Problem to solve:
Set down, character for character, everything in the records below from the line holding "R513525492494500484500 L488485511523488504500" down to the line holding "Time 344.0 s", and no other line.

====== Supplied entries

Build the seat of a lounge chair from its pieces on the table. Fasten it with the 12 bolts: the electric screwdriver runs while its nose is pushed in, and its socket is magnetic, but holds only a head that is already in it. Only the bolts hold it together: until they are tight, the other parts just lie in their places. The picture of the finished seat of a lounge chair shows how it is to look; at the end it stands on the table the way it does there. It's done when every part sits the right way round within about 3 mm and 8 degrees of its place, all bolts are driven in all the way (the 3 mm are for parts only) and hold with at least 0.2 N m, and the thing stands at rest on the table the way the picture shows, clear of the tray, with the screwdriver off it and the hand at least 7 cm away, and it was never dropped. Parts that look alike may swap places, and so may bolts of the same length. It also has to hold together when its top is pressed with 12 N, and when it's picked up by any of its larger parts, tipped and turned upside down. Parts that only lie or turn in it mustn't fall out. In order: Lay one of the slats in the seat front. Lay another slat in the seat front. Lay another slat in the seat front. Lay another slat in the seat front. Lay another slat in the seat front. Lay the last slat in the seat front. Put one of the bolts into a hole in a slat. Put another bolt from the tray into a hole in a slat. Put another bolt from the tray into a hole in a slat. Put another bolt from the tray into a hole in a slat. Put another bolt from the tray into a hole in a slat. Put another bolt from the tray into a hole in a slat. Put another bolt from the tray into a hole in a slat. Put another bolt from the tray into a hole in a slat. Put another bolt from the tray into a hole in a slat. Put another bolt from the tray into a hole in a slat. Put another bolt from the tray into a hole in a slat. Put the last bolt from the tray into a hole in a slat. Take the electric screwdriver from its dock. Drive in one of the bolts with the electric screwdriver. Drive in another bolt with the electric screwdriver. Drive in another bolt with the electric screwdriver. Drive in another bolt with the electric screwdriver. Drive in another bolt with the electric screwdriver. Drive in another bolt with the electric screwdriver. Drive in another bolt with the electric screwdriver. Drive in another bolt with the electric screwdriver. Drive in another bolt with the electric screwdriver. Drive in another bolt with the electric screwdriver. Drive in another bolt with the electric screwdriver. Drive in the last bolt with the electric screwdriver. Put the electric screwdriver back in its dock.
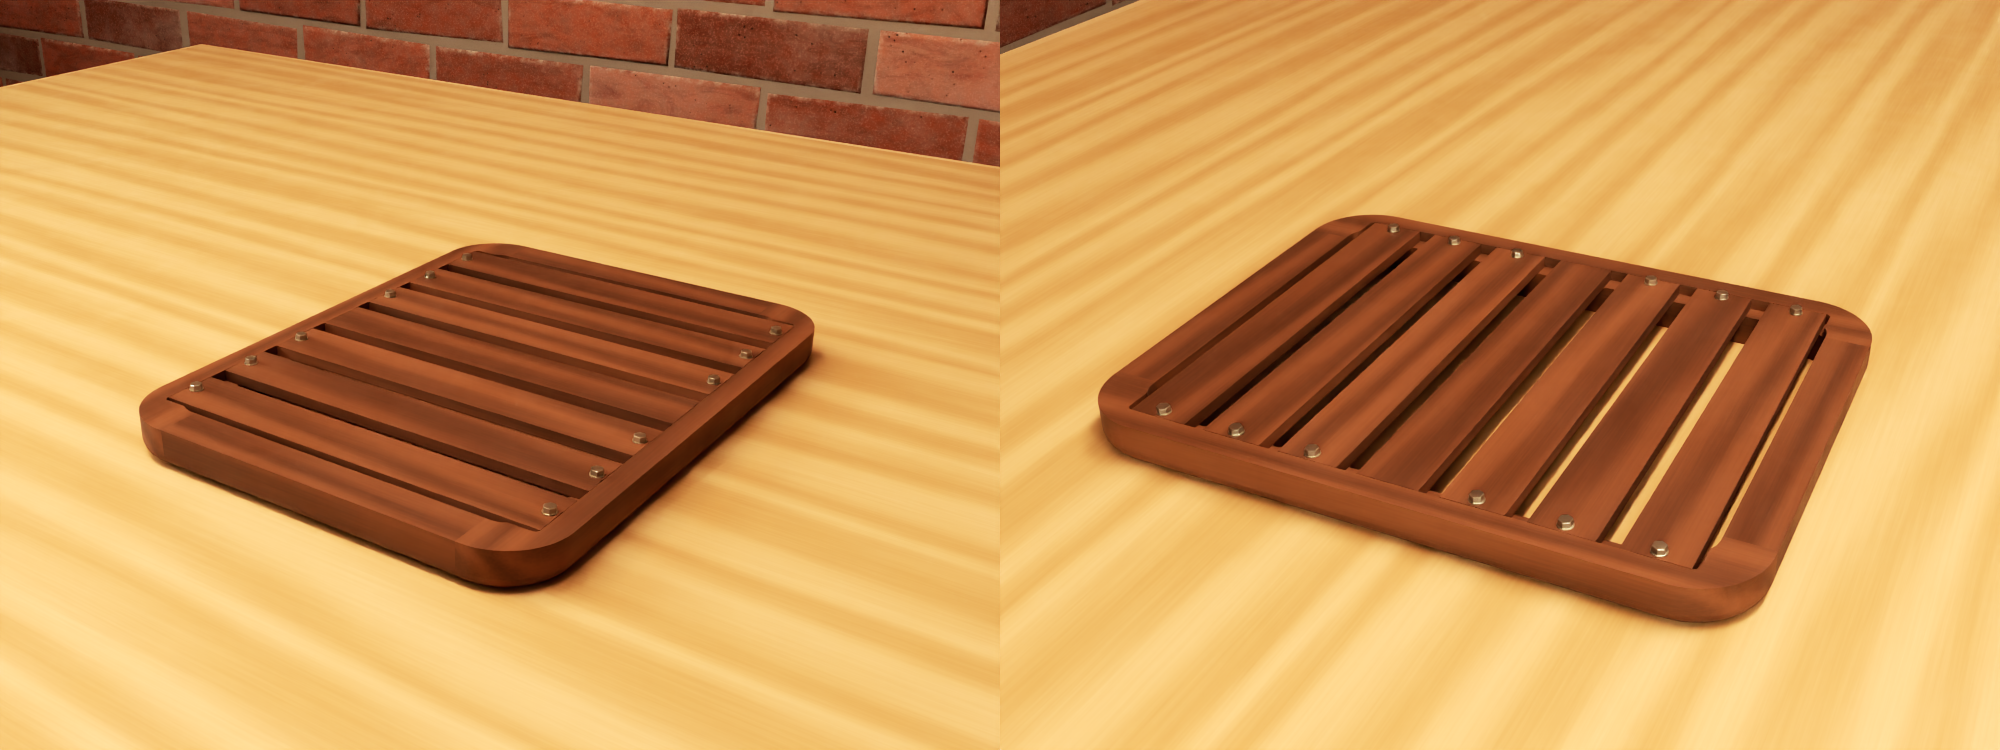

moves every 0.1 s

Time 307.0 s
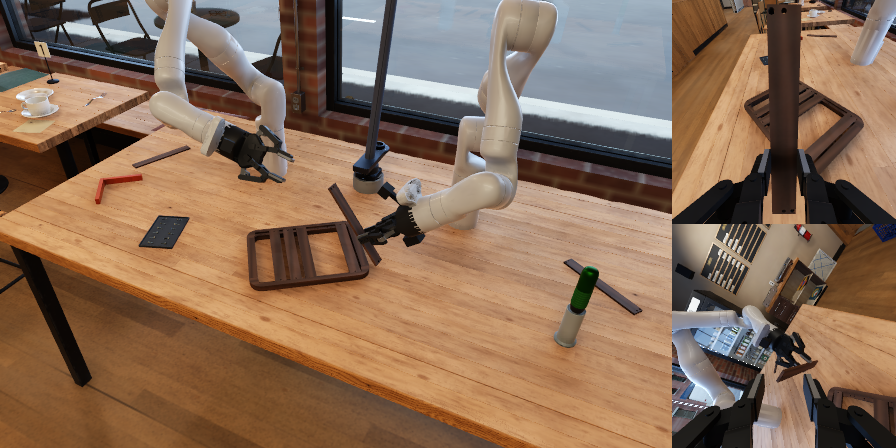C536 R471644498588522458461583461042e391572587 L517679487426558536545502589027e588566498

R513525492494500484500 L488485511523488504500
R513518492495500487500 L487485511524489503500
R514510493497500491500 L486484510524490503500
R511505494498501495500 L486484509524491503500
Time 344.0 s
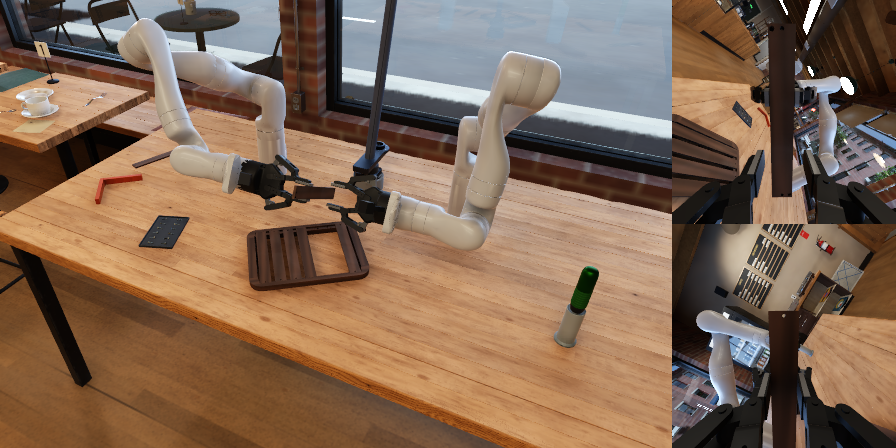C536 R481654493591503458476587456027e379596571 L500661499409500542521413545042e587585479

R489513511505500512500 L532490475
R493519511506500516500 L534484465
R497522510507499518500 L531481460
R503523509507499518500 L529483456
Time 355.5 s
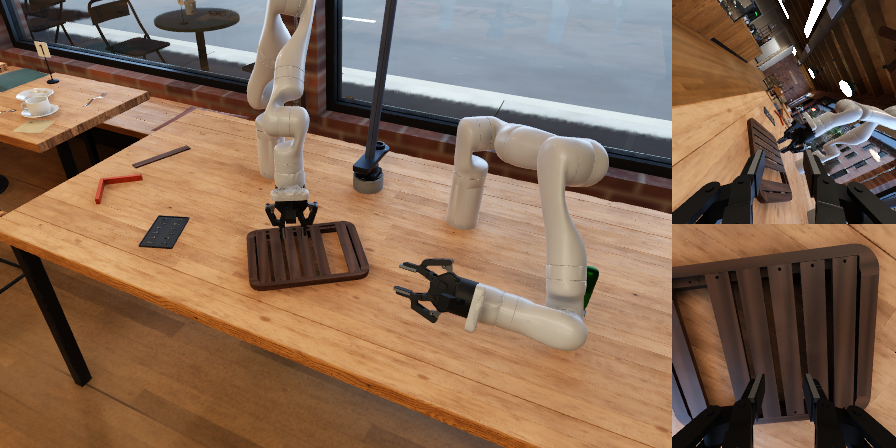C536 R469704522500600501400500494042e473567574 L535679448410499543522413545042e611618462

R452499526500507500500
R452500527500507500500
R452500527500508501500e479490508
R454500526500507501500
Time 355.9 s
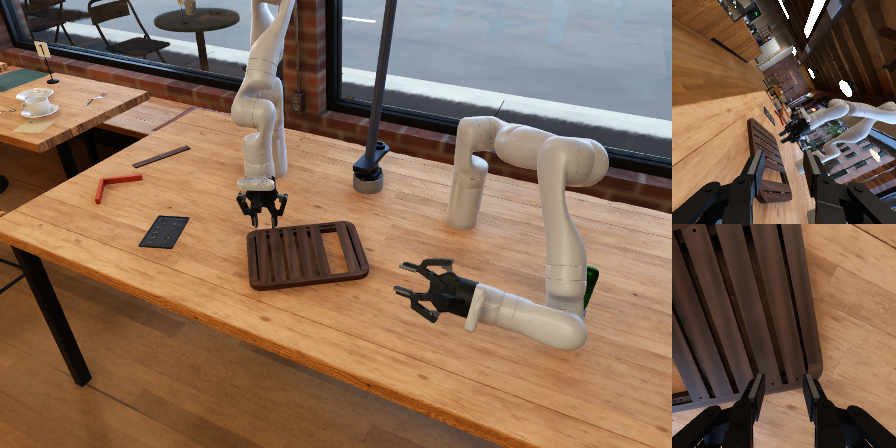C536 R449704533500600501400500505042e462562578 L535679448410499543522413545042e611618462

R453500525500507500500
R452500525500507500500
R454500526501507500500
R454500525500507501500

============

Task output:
R513525492494500484500 L488485511523488504500
R513518492495500487500 L487485511524489503500
R514510493497500491500 L486484510524490503500
R511505494498501495500 L486484509524491503500
Time 344.0 s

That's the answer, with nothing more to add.